E non solamente questo spunto crociano sembrerà essere prezioso ancora oggi, allorché si pensi alla fortuna che hanno avuto anche nel Novecento il riduzionismo biologico, il fondamentalismo sociobiologico, le pseudo-teorie razzistiche, ed in generale l’uso improprio delle teorie della natura, ed in particolare del darwinismo, per giustificare ora il capitalismo liberistico, ora il socialismo egualitario. Karl Popper, nel Novecento, in reazione alle iperboli del positivismo e contro le scuole del neopositivismo, riporta anche egli la scienza nei propri ranghi a partire da una prospettiva di riflessione interna alla scienza medesima. Egli rivendica il carattere metodologico della scienza moderna, che essa racchiude come proprio nucleo originale sin dal suo battesimo con Galileo Galilei. La scienza è metodo di investigazione e non sistema. Essa è uno strumento di approssimazione della realtà, di interpretazione del mondo, ma non è la realtà stessa. Nella Miseria dello storicismo Popper criticherà il determinismo meccanicistico e la sua presunta “scientificità” sul piano storico e, più in generale, sosterrà che il determinismo e il materialismo delle scienze vanno interpretati in un’ottica metodologica, procedurale, ma non rinviano affatto ad una metafisica materialistica e deterministica.
Nella prospettiva che si è voluta qui soltanto delineare, quella dell’anello mancante in realtà è solo una delle questioni che rimangono perennemente aperte per il fatto di costituire non già dei problemi insolubili, ma dei problemi mal posti, almeno a nostro avviso. Così, per esempio, si pensi agli interminabili dibattiti e congressi sul rapporto tra mente e cervello che vedono scervellarsi neuroscienziati e filosofi della mente, o quelli sulle origini dell’Universo e i mai sopiti interrogativi sull’esistenza o meno di un motore immobile, di un’intelligenza o di uno spenceriano Inconoscibile di là della nuda roccia dei pianeti galleggianti nei vacui spazi siderali. Problemi la cui soluzione sta in gran parte nel mettere in ordine le carte, nel ripensare cioè correttamente da una parte a quei rapporti tra cultura e natura, mondo dell’uomo e scienze fisiche, e dall’altra al ruolo, alla funzione e ai fondamenti della scienza stessa.

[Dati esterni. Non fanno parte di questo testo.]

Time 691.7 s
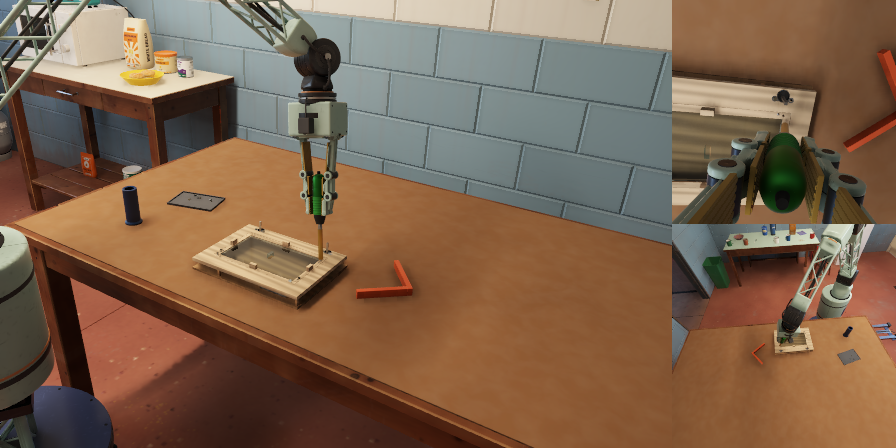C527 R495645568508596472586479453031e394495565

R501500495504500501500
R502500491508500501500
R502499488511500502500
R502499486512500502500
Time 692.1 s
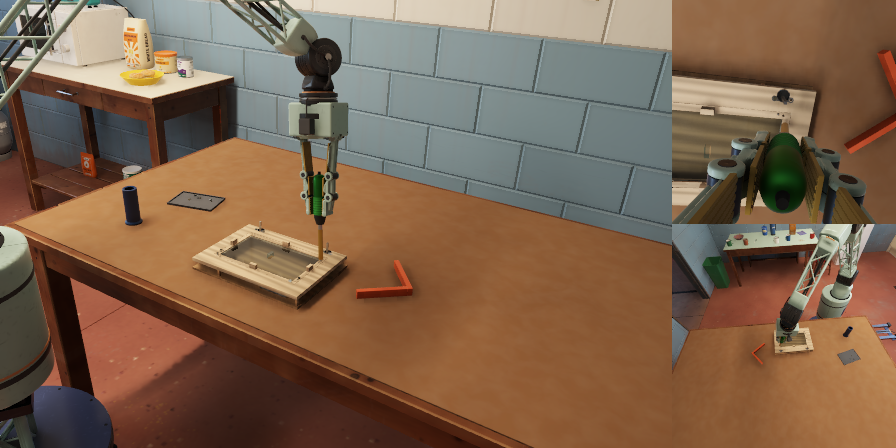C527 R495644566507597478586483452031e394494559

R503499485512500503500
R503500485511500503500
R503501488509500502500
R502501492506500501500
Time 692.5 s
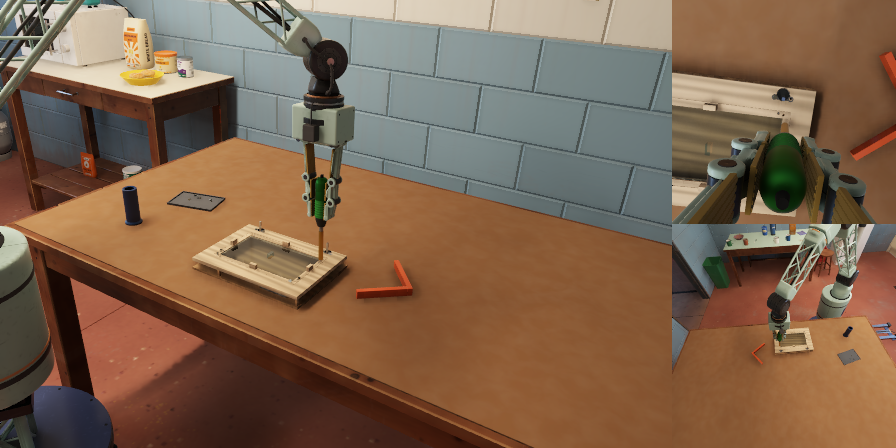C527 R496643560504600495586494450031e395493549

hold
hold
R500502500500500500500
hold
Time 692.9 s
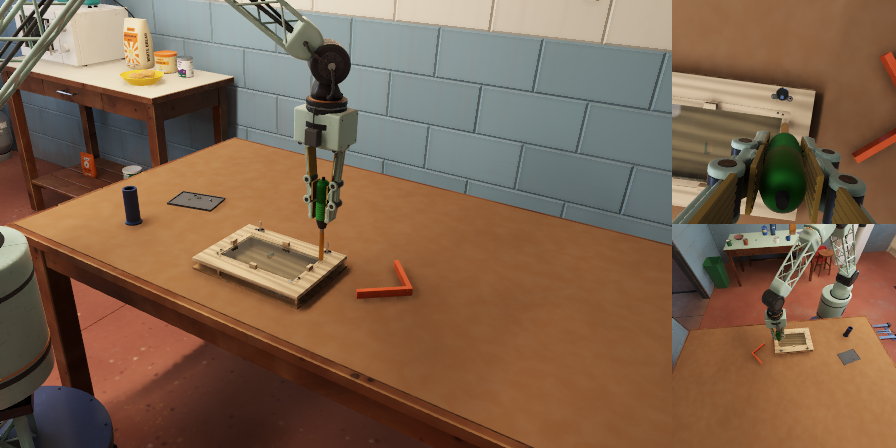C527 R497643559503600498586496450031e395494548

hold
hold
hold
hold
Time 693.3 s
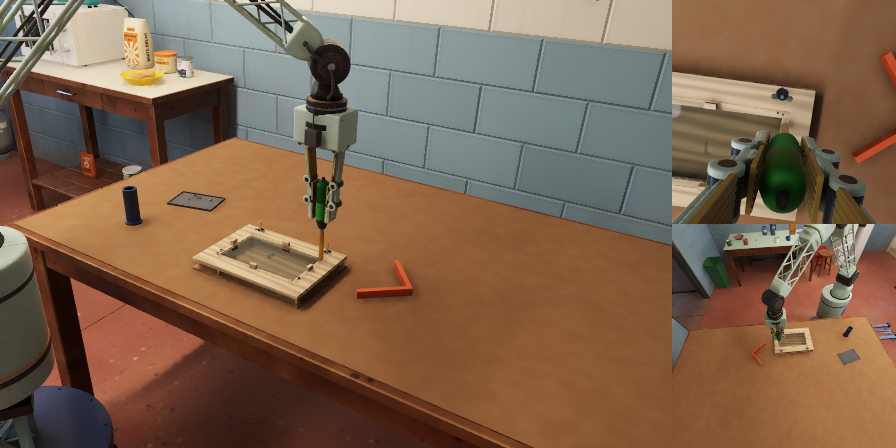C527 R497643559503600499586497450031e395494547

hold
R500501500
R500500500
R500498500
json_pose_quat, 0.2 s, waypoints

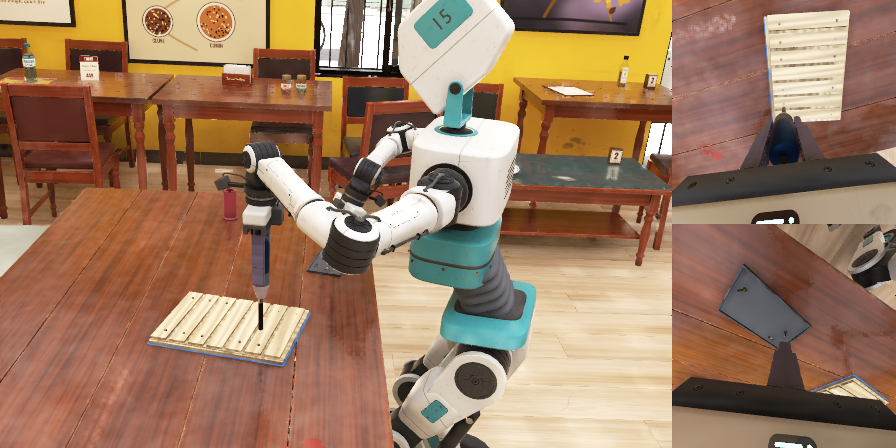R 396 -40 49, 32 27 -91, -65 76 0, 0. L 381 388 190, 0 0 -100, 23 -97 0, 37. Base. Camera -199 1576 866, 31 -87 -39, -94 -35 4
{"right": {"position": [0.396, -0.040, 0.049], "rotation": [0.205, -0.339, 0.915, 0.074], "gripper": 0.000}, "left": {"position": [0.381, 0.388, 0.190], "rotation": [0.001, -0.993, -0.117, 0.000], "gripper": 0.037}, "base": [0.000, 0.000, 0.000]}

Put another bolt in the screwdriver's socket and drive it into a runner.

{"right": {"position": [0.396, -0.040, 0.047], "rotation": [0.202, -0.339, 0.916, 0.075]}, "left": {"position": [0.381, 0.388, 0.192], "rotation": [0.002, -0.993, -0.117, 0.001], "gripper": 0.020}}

La scienza indaga la natura o la materia, le leggi che essa inferisce non sono applicabili a tutto l’uomo, alla storia, alla cultura, alla società, e non per forza esse confliggono con le religioni, la metafisica, l’apertura alla trascendenza, riguardando queste altri lati dell’uomo e della sua libertà. Contro la scienza che vedeva già imporsi come “nuovo assoluto”, l’antievoluzionista Antonio Stoppani, in una pagina suggestiva di fine Ottocento, scriveva che vi sono regioni dove “non può penetrare lo scalpello, né farsi sentire l’azione dell’acido o della pila”.